If you drive a Hyundai, pay attention.
The former highest-ranking Black executive at the company’s Alabama plant is suing her ex-employer, claiming the company engaged in racial discrimination while she was there and ultimately fired her because she did something she considered part of her job.
Yvette Gilkey-Shuford’s role was as director of administration at Hyundai Motor Manufacturing Alabama, a $1.8 billion plant with 3,000 workers who crank out the brand’s Santa Cruz, Santa Fe, Elantra and Tuscon vehicles. Gilkey-Shuford told car mag Road & Track that part of her role was working to improve conditions for diverse employees at a facility that was staffed mostly by Black workers who were primarily managed by white and Korean men (Hyundai is a Korean automaker).
But earlier this year, Gilkey-Shuford advised a group of LGBTQ staffers on a memo they produced that included proposed changes in working conditions and culture at the plant. That memo made its way to Hyundai’s U.S. headquarters in California, without her knowledge. After that, she says, she was pretty much working on borrowed time.
Per Road & Track:
Those who [the memo] were reportedly alarmed by the policies of the Alabama-based manufacturing arm.

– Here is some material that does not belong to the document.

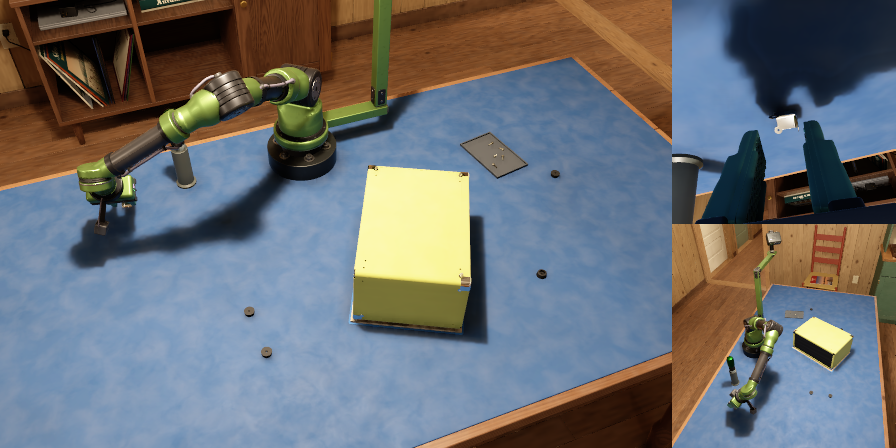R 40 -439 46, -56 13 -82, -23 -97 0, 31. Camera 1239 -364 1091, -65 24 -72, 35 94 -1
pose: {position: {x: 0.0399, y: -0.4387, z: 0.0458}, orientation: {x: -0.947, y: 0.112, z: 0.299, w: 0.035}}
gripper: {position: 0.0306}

As a result, Hyundai corporate expressed concern and dissatisfaction to plant leadership in Alabama. Gilkey-Shuford says plant leadership was likely angry that the memo ever got out to management in California. She believes that management, after learning she had advised on the memo—which she did not know would be shared with corporate—decided to restructure her department. The “restructuring” had exactly one effect, according to the lawsuit: It eliminated Gilkey-Shuford’s position. She was not offered an alternative position, and the change was effective immediately.
Hyundai has denied the allegations in a statement, saying it “provides a workplace free of discrimination based on race, color, religion, sex, sexual orientation, gender identity, age, national origin or ancestry, citizenship status, physical or mental disability, genetic information, veteran status, uniformed service member status or any other status protected by federal, state or local law.”